Like ID mode, the create response is a 202 Accepted job, and the scan(...) SDK helpers poll it to completion:

{
  "id": "scan-uuid",
  "namespace": "products",
  "mode": "values",
  "field": "category",
  "source": "auto",
  "effective_source": "origin",
  "status": "running",
  "progress": 0,
  "documents_scanned": 0,
  "threads": 8,
  "created_at": "2026-05-26T10:00:00Z"
}

Read values from the same results route after status is completed, with the same limit/offset pagination as scan IDs:

{
  "values": [
    {"v": "electronics", "n": 4210},
    {"v": "books", "n": 1240}
  ],
  "total": 2,
  "truncated": false
}

v/n is the same vocabulary snapshot facet histograms use: v is the value, n its document count. Ordering is deterministic — n descending, then v ascending. Counts are exact for filter-selector scans; on a ranked scan with a saturated shard the job carries bounded: true and each n is a >= lower bound.

Precomputed serving

An unfiltered values scan (no filters, no ranked selector) on a field present in the latest snapshot fields[] is answered straight from the snapshot’s facet histogram: the job completes during the create call — the 202 body already shows status: completed — and carries effective_source: snapshot with snapshot_sha and watermark_ms. Fields in fields_skipped[] or absent from the snapshot fall through to cache/origin under auto and fail with 412 precondition_failed under explicit source: snapshot, as do scans carrying any selector.

High cardinality

Snapshot facet histograms cap each field at 10,000 distinct values and skip fields beyond it; values scans are the enumeration path for exactly those fields. A values job accumulates its histogram in gateway memory and caps the listing at 1,000,000 distinct values. A scan that crosses the cap completes rather than failing:

  • The cap applies after the full pass, so every emitted n stays exact.
  • The listing truncates deterministically to the top 1,000,000 values by count (value-ascending tiebreak); the low-count tail is dropped.
  • The job and its results carry truncated: true, meaning the listing is incomplete.
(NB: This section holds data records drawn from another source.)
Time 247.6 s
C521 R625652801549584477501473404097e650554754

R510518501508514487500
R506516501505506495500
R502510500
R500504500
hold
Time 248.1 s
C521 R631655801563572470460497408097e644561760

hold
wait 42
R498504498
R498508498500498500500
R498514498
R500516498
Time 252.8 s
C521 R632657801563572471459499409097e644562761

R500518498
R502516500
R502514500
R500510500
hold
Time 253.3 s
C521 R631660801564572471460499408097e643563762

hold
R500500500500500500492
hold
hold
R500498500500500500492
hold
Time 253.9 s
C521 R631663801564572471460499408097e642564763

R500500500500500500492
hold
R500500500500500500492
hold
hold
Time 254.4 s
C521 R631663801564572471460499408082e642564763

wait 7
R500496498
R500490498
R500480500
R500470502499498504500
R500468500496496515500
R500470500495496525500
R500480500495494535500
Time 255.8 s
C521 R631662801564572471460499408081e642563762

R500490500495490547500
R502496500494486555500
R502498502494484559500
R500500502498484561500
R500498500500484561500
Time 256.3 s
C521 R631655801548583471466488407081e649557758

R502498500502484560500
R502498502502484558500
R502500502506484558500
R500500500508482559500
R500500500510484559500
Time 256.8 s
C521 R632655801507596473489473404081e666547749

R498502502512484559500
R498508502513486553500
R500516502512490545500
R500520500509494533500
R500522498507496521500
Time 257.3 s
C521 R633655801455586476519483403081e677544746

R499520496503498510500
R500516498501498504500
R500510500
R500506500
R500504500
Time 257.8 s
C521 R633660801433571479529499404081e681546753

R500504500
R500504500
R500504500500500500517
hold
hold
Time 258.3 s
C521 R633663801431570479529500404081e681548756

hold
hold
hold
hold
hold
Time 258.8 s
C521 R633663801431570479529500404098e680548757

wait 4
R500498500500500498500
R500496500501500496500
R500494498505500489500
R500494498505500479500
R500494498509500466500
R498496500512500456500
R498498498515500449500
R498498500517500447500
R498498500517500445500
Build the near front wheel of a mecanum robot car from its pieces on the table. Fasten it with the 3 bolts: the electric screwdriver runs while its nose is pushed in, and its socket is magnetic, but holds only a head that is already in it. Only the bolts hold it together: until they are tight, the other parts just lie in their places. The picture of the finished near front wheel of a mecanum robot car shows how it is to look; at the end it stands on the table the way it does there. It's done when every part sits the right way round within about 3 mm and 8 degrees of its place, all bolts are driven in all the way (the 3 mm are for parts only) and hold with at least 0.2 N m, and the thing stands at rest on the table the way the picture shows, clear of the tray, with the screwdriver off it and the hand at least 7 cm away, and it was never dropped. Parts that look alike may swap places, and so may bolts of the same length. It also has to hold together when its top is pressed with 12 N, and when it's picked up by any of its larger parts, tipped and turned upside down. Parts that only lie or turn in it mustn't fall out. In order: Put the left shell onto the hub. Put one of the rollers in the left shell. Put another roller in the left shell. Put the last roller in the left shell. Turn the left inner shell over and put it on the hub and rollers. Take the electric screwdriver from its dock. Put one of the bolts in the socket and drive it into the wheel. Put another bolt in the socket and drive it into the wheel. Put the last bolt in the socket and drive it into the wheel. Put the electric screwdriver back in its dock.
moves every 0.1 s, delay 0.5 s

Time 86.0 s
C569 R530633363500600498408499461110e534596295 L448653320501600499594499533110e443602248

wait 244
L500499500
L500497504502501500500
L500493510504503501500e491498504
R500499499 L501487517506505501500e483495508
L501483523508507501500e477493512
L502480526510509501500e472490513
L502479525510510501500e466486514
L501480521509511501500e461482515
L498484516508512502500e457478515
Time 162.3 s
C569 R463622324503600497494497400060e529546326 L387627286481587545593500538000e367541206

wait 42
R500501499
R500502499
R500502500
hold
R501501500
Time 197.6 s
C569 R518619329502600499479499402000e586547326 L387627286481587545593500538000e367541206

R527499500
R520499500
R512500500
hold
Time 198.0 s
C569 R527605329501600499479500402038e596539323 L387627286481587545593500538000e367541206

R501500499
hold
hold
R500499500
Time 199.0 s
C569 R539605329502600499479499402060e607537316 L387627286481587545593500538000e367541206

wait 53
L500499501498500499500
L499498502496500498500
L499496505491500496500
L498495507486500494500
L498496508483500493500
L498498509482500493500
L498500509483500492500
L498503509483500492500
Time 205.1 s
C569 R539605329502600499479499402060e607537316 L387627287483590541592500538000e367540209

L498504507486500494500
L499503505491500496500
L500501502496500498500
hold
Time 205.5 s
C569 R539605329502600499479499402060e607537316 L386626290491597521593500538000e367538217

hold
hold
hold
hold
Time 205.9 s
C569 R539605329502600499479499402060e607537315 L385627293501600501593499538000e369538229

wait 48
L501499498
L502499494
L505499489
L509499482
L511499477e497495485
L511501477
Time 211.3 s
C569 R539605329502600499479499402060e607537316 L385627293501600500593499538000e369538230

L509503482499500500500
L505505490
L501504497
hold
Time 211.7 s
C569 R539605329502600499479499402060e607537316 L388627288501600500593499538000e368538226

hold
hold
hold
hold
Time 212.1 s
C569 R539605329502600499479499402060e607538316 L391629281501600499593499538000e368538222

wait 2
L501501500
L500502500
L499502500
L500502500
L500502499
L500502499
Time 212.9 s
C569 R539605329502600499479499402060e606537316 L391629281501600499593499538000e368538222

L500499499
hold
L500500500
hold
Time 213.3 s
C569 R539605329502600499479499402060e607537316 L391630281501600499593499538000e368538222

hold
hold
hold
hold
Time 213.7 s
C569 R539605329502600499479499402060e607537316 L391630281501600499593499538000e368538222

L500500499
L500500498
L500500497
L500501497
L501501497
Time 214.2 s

truncated, bounded, and approximate are independent flags: truncated is a gateway memory bound on the listing, bounded is upstream top_k saturation on a ranked scan’s counts, and approximate is ANN recall fuzz on a radius ball’s membership.

Fan-out width

Origin scans fan out one upstream request per active shard. threads sets the maximum number of those upstream requests a single scan may have in flight at once. It means concurrent requests, not operating-system threads; the gateway is async.

Resolution order:

  1. threads on the scan request.
  2. spec.scan.threads on the namespace’s Index resource.
  3. The gateway default, 8.

The effective value is clamped to the active shard count and the server cap, 32, then echoed as threads on origin responses and completed scan jobs. Snapshot and cache reads do not fan out, so they ignore this field and omit the echo.

Full-text count

Count rows matching a BM25 query with the fts selector. Full-text counts are exact and always run origin scatter/gather, so source must be omitted, auto, or origin. A filters array, when present, is ANDed on as an extra constraint.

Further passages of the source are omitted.